In today’s global workplace, language is often treated as a problem to be solved — a barrier to communication, a source of misunderstanding, or a trigger for status imbalances. But what if we flipped the script?
Recent research I’ve conducted with colleagues suggests a powerful and underappreciated truth: language diversity in organizations can be a source of strength. Whether it’s the implementation of a new corporate language or the coexistence of multiple languages within multinational teams, these experiences have the potential to expand professionals’ behavioral and communicative repertoires, both inside and outside the firm.
Take the case of a Chilean subsidiary of a U.S. multinational company that radically shifted its working language from Spanish to English. Employees didn’t simply gain fluency over time. They also learned to navigate emotions like frustration and anxiety, developed new ways of interacting, and began to operate more confidently across linguistic and cultural boundaries. In fact, low levels of initial negative emotion actually helped some employees embrace the change—showing that discomfort with language change can be productive when properly supported.
At the team level, another study found that employees who were more fluent in the official corporate language often gained higher peer status and became informal leaders—and more so in teams that mainly conversed in another common language. Why? Because switching between languages made fluency more visible and more valuable. Yet rather than entrenching inequalities, the shared need to use multiple languages (or to adopt a new one) often created a sense of mutual adaptation. Everyone had to stretch. Everyone had to learn.

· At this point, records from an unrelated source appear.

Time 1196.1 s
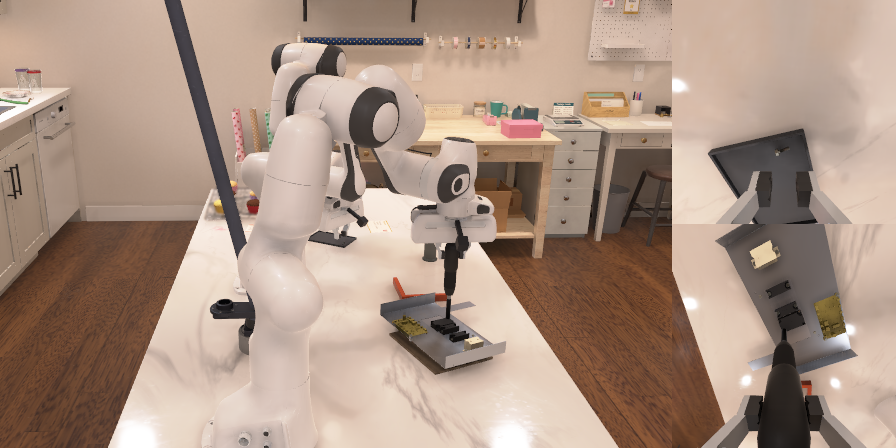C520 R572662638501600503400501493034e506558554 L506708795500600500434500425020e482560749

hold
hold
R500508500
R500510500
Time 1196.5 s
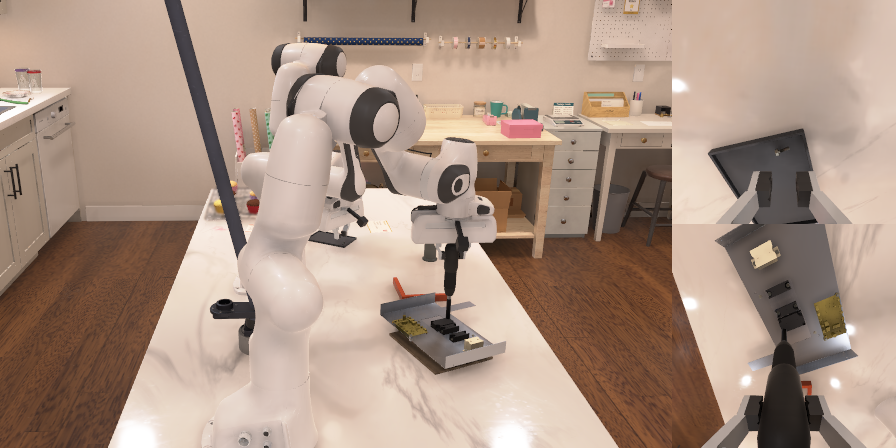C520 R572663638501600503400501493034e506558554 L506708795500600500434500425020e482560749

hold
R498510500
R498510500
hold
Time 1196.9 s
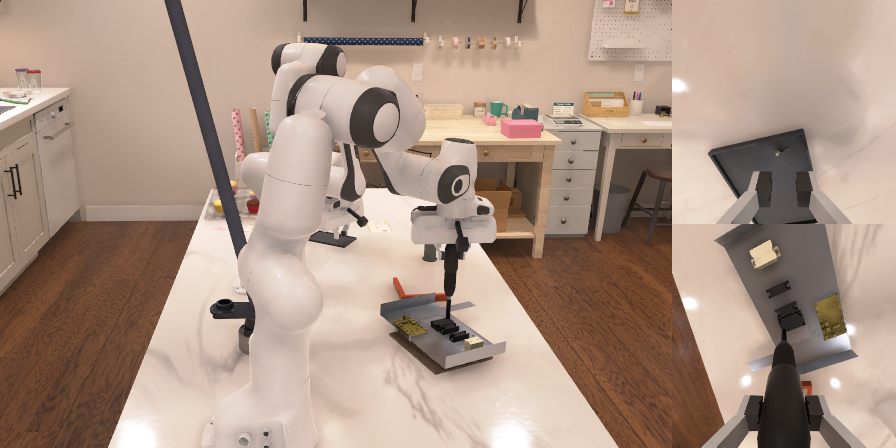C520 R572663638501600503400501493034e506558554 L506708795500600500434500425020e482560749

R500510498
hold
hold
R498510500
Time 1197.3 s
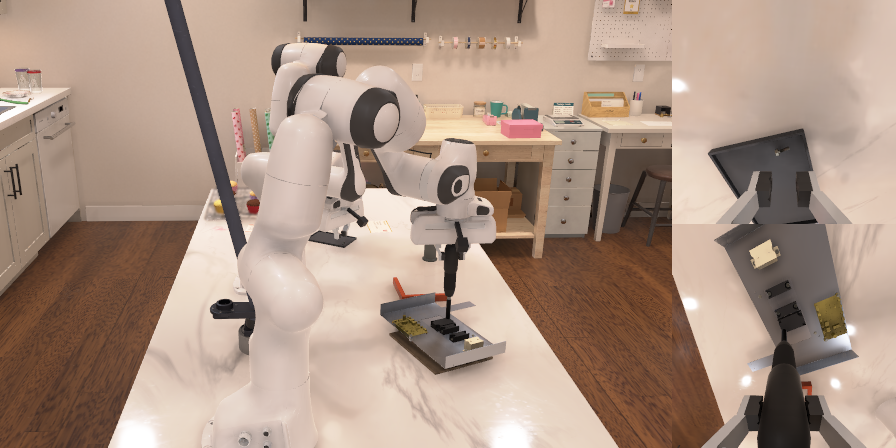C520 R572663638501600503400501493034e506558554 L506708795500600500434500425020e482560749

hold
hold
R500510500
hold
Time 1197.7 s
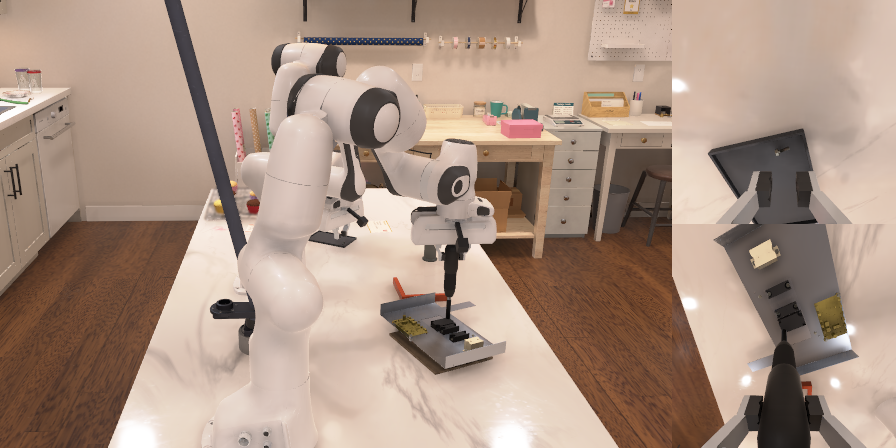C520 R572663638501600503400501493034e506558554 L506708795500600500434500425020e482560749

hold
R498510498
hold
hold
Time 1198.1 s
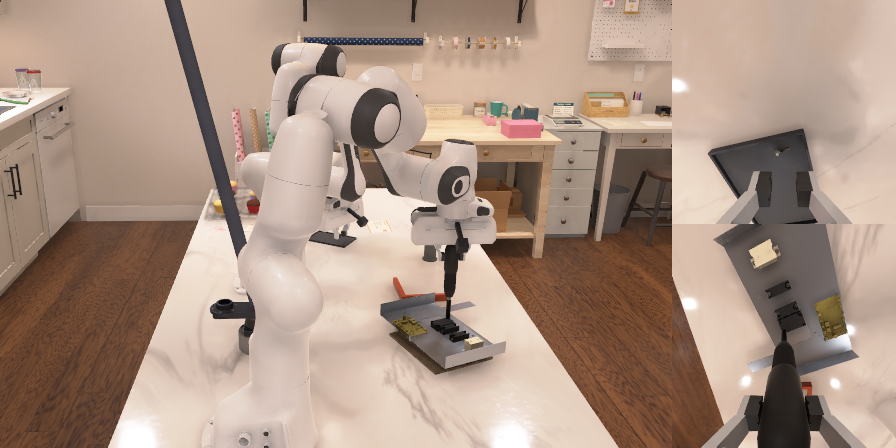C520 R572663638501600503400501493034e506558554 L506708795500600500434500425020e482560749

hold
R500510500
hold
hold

In both studies, a clear insight emerged: mandated or informal multilingual practices can normalize language diversity. They push people out of their comfort zones—and, over time, expand what they are capable of. These shifts foster linguistic agility, greater empathy for others’ communication challenges, and a more flexible approach to interacting with clients, colleagues, and partners across borders.
So rather than seeing language differences as something to manage or eliminate, leaders would do well to ask: how can we embrace them?
Here are a few ideas to start:
- Frame language shifts as opportunities for professional growth—not just communication efficiency.
- Encourage team members to share their own strategies for navigating multilingual contexts.
- Recognize and reward those who build bridges across language divides—not just those who speak fluently.
In a world where global collaboration will continue to be the norm—in whatever disguise—those who can operate across languages hold a key competitive advantage. Not because they speak perfectly, but because they’ve developed the behavioral range to connect, adapt, and influence across boundaries. And I’d speculate that the actual cognitive and emotional benefits of language learning will continue to hold even if technological advances like AI can make bridging language barriers easier.